I'm at 220AH on the first cell and still chugging away...

Question: After the Capacity test - all the cells will be at a low State of Charge. Is there any benefit in wiring them in Parallel and doing another Top Charge OR Should I just wire up my OverKill BMS and charge with the EG4 and call it good?

Cheers

 

[MisterSandals]

Question: After the Capacity test - all the cells will be at a low State of Charge.

I prefer to charge them right back up to some set voltage (or top balance if i have the time) while the next one is in the discharge test.

Wondering if you have the 2 wire or 4 wire discharge tester? The 2 wire is notorious for voltage sag and resulting cutoff before the battery "really" hits your low voltage stop point.

 

[chrisski]

Question: After the Capacity test - all the cells will be at a low State of Charge. Is there any benefit in wiring them in Parallel and doing another Top Charge

Right now they’d be bottom balanced. I would also top balance them.
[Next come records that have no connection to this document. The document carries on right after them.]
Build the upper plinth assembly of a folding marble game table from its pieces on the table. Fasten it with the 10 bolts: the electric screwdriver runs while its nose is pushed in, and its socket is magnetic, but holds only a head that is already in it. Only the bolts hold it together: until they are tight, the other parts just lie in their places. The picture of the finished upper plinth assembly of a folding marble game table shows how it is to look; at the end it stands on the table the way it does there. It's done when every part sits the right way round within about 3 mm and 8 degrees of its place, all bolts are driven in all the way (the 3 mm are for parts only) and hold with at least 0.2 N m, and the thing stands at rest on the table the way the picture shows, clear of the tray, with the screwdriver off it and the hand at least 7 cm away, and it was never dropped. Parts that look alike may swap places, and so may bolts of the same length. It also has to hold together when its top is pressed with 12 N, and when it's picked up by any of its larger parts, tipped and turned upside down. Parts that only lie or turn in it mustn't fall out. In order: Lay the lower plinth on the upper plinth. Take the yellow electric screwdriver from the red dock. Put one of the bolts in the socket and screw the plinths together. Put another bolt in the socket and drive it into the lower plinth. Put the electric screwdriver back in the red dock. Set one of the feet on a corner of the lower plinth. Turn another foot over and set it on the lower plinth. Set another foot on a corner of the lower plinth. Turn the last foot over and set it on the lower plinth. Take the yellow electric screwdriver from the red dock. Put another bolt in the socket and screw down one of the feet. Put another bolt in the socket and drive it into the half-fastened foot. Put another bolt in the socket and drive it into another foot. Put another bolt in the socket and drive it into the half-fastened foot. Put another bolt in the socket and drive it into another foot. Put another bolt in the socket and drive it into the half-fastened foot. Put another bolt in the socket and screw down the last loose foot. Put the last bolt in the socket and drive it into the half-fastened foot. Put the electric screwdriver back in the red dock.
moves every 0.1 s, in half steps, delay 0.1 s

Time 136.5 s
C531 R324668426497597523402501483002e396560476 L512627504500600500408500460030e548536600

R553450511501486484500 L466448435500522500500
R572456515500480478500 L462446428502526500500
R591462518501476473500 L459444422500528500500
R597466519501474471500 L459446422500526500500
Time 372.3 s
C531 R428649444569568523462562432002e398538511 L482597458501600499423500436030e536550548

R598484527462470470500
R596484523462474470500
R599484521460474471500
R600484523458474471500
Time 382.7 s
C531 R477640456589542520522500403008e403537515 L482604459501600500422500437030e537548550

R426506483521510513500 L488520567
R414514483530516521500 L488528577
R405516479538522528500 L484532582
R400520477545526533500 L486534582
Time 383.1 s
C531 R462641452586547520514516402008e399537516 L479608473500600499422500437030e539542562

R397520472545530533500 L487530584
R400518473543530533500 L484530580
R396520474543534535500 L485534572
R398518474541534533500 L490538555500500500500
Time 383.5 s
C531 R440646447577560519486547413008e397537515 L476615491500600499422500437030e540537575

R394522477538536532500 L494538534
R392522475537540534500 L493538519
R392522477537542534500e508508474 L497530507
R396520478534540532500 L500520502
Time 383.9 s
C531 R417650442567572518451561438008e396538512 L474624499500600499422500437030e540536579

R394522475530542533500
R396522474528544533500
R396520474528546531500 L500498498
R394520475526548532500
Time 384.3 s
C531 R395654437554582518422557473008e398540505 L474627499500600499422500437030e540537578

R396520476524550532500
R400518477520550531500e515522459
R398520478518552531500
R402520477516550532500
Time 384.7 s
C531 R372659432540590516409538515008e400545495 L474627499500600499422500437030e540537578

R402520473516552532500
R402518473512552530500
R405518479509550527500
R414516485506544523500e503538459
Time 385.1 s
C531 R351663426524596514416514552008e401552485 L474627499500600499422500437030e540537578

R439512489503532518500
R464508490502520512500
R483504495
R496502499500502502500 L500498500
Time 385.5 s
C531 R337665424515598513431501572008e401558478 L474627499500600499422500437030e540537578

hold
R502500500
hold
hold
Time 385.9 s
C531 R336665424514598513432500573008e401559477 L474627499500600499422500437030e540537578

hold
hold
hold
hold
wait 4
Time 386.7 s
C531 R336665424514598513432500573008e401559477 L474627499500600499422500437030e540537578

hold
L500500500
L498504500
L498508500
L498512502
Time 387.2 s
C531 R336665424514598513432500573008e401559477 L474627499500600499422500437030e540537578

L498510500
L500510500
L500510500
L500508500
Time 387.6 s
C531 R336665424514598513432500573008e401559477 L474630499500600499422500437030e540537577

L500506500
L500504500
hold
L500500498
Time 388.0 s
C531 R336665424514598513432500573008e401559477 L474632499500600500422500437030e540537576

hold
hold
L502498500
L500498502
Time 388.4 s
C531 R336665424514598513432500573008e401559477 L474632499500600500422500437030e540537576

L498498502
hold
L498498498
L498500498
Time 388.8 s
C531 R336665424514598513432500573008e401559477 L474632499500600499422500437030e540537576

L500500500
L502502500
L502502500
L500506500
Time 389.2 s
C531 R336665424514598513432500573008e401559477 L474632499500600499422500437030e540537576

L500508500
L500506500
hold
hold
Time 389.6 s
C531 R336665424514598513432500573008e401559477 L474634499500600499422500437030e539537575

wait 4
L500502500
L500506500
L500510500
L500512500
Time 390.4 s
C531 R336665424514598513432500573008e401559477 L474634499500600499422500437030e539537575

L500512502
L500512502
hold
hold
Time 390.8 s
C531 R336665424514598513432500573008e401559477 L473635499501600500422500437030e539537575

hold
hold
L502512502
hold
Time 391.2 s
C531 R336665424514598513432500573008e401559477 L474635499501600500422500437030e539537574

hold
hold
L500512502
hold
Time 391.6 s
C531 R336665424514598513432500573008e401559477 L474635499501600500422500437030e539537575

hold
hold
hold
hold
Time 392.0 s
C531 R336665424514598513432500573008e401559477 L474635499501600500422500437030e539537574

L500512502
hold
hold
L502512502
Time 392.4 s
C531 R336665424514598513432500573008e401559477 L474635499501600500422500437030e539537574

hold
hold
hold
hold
Should I just wire up my OverKill BMS and charge with the EG4 and call it good?

that is an option, but it takes a long time and you’d want to set parameters to always top balance above 3.4 volts and keep it there for a whole

I have an overkill BMS and it’s a mystery the current. I think it’s a half amp or amp and that may take days.

I had one cell out of whack from a bad connection and lower. I left it like I mentioned above and came back in 5 days and it was balanced.